Access to a large number of machine learning models is a great advantage for researchers, who can study various models to find the most suitable model. Although the results of this research were promising, in order to confirm the results and recommend new hybrid models for other similar research, it is necessary to use these models in other basins, which is suggested for future research. In this research, limited variables were used with the aim of using the lowest number of input variables to achieve a suitable flood estimation. In future research, more input variables such as temperature, and precipitation with various delays can be considered, which may effectively improve the performance of the models. Also, the data used in this study belonged to 1 year and on a daily basis. Increasing the length of the statistical period and using more data will lead to better training of the models and as a result, it will increase the accuracy of the models.
CONCLUSION
Accurate river flow prediction is crucial for managing water resources to the best of their abilities. To forecast the amount of flow, a number of models, including conceptual, physical, data-oriented, and experimental models, have been put forth. Considering the complexity of physical, experimental, and conceptual models, data-oriented methods have become increasingly popular among researchers in recent years. The effectiveness of the ANFIS, ANFIS–AOA, and ANFIS–HHO models was assessed in this study for flood prediction. The Shahrchay River in Urmia was chosen as the study area for this purpose. Five scenarios were defined to introduce the inputs to the models. The findings can be summarized as follows:
There was the strongest correlation between the flow and its amounts in the previous one to three days. A correlation coefficient of 0.94 was achieved.
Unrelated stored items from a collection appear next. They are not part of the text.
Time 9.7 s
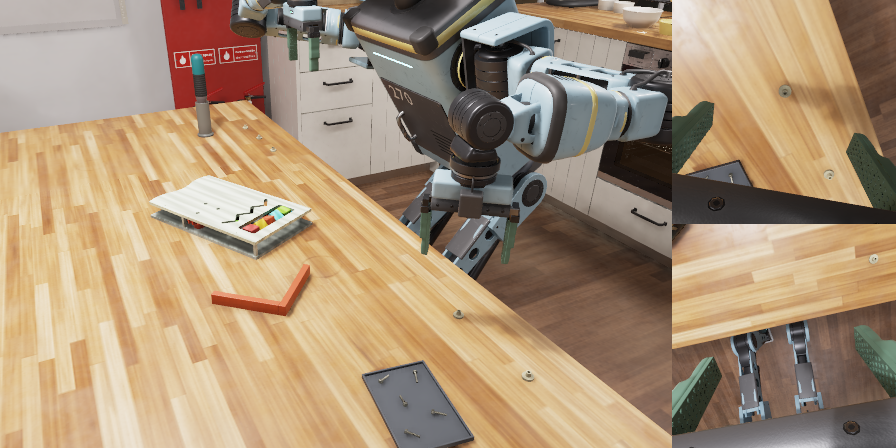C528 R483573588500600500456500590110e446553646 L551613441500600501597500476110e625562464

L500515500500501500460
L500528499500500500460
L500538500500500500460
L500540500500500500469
The ANFIS–HHO and ANFIS–AOA hybrid models addressed the limitation of the ANFIS model in producing irrational values, such as negative values, in certain steps.
Using the third scenario, including the flow in the previous one to three days, the ANFIS model produced the best results; while utilizing the fourth scenario that added the evaporation as an input, the ANFIS–HHO and ANFIS–AOA models produced the best results.
The performance of the ANFIS model was improved remarkably by using the HHO and AOA.
The Taylor's diagrams demonstrated how accurate both models were at predicting floods. Using this diagram to compare the models, it was possible to see that the ANFIS–AOA hybrid model performed better in prediction tasks.
DATA AVAILABILITY STATEMENT
All relevant data are included in the paper or its Supplementary Information.
CONFLICT OF INTEREST
The authors declare there is no conflict.